Naomi Klein, though a Canadian author is a national treasure, that despite the faux-existential crisis between our nations initiated by a baboon. The Shock Doctrine came out in 2007, 6 years after 9/11; 11 years ago and her follow on books This Changes Everything: Capitalism vs. The Climate and The Battle For Paradise: Puerto Rico Takes on the Disaster Capitalists follows the same theme: using the misery of others by climate, terrorism and war for profit. She is the proverbial "voice calling in the wilderness" metaphorically speaking, minus the camel's hair wardrobe and proto Paleo diet of locusts and wild honey. Quite literally, it is about the only planet the human species currently lives and exists on.

We may not be able to reverse climate change, but we can adapt to it—and climate change isn't all bad for the construction industry. Construction Business Owner tells us that climate change means warmer winters and a prolonged construction season for many states. And as the pressure grows to reduce our carbon footprint, new solutions and innovations are introduced within the construction industry each year. Source: Concentra: The Effects of Climate Change on Construction

We had literally decades to address this repeated, slow-moving catastrophe. There is only one thing that delayed any actions to mitigate it.

Profit. The crass, self-serving reason nothing about guns, climate change, terrorism or wars get any better. There are businesses that require this chaos. It's a part of their business model. Serenity and world peace are death knells to them. We see this in every American mass shooting that increases the profits of gun manufacturers, causing hand ringing and naval gazing by the news media, until the next shiny object diverts our attention. We saw it when we stumbled into Iraq on the manufactured lie of "weapons of mass destruction," the prelude to "alternative facts." Martin Paredes in Medium took a humorous stab at 47 rules of acquisition sans our twitter freak with presidential seal.

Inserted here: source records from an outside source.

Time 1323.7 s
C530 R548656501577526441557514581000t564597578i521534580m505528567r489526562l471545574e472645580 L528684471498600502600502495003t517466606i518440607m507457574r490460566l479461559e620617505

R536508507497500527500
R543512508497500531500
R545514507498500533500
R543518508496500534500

Star Trek: Deep Space 9. I had to give you the original.

Puerto Rico's death toll was raised from 64 to almost 3,000, approximating 9/11. The current resident of the executive mansion made his first tweet all about "no Russian collusion" on the 17th anniversary and a fantasy collaboration between his democratic opponent, the FBI, foreign spies and his Russian benefactors. He then denied almost 3,000 American citizens (which I doubt he knows they are) died at all. Puerto Rico is still under stress, they still have limited access to electrical power and in North Carolina, I have little confidence in the efficacy of government assistance from a raging lunatic.

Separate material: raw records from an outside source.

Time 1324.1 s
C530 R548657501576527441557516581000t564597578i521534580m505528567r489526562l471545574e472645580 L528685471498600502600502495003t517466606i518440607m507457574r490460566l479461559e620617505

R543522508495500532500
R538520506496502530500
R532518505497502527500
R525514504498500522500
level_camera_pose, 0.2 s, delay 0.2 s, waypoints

The campus closed Wednesday at 5:00 pm. We await Hurricane Florence, whose eye proceeds up the Carolina coasts. An estimated 1 million people evacuated South Carolina, the highways converted to one-way lanes out. I have supplies for several days; no water's on the shelves in grocery or convenience stores. Gas stations have plastic bags on pump handles. This reminds me of Hurricane Sandy in upstate New York, when people from Manhattan drove up to gas up (get in a few fights) and drive back. This reminds me of Katrina: the citizens called "refugees" by the news media; in central Texas - grocery shelves stripped of water, food and empty pumps - the monstrous eye, the survivors on rooftops, the stratification of society before we called it by its modern nom de guerre "income inequality" and which sides of New Orleans recovered and which were purchased as distressed properties and gentrified. It would remind me of "heck of a job, Brownie," except the reality of failure would just be denied, "explained" and parroted by cult ditto heads. I have somehow been on a jury to witness the effects of climate change up close. It's something I didn't think I volunteered for.

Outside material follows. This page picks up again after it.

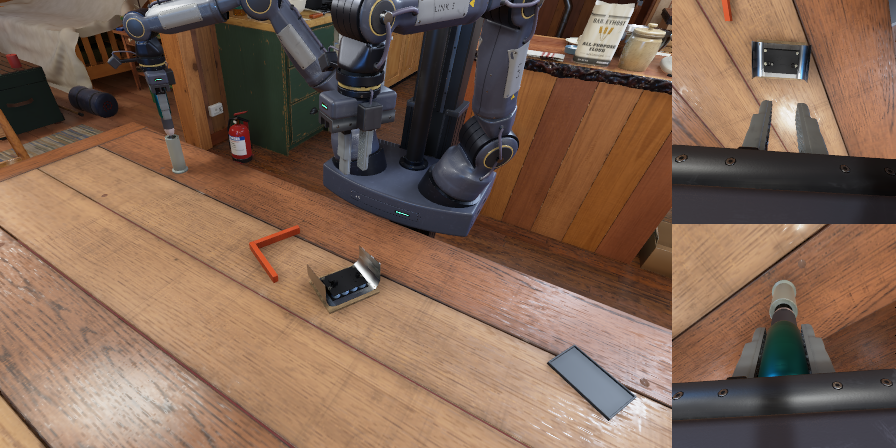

For a very brief, shining moment, the republican presidential candidate George W. Bush talked about "compassionate conservatism." It was short-lived, as compassion led to diversity, black pres, healthcare and gay marriage. What is within the darkest bowels, hidden from view by "winks and nods" with coded language eventually erupts like a boil or a pimple; it is an infection that must emerge, and cannot be denied its day in the sun.

And, "We The People" breathlessly, daily await that rancid zit, who might actually tweet its first jumbled, insane thoughts during morning bowel movements.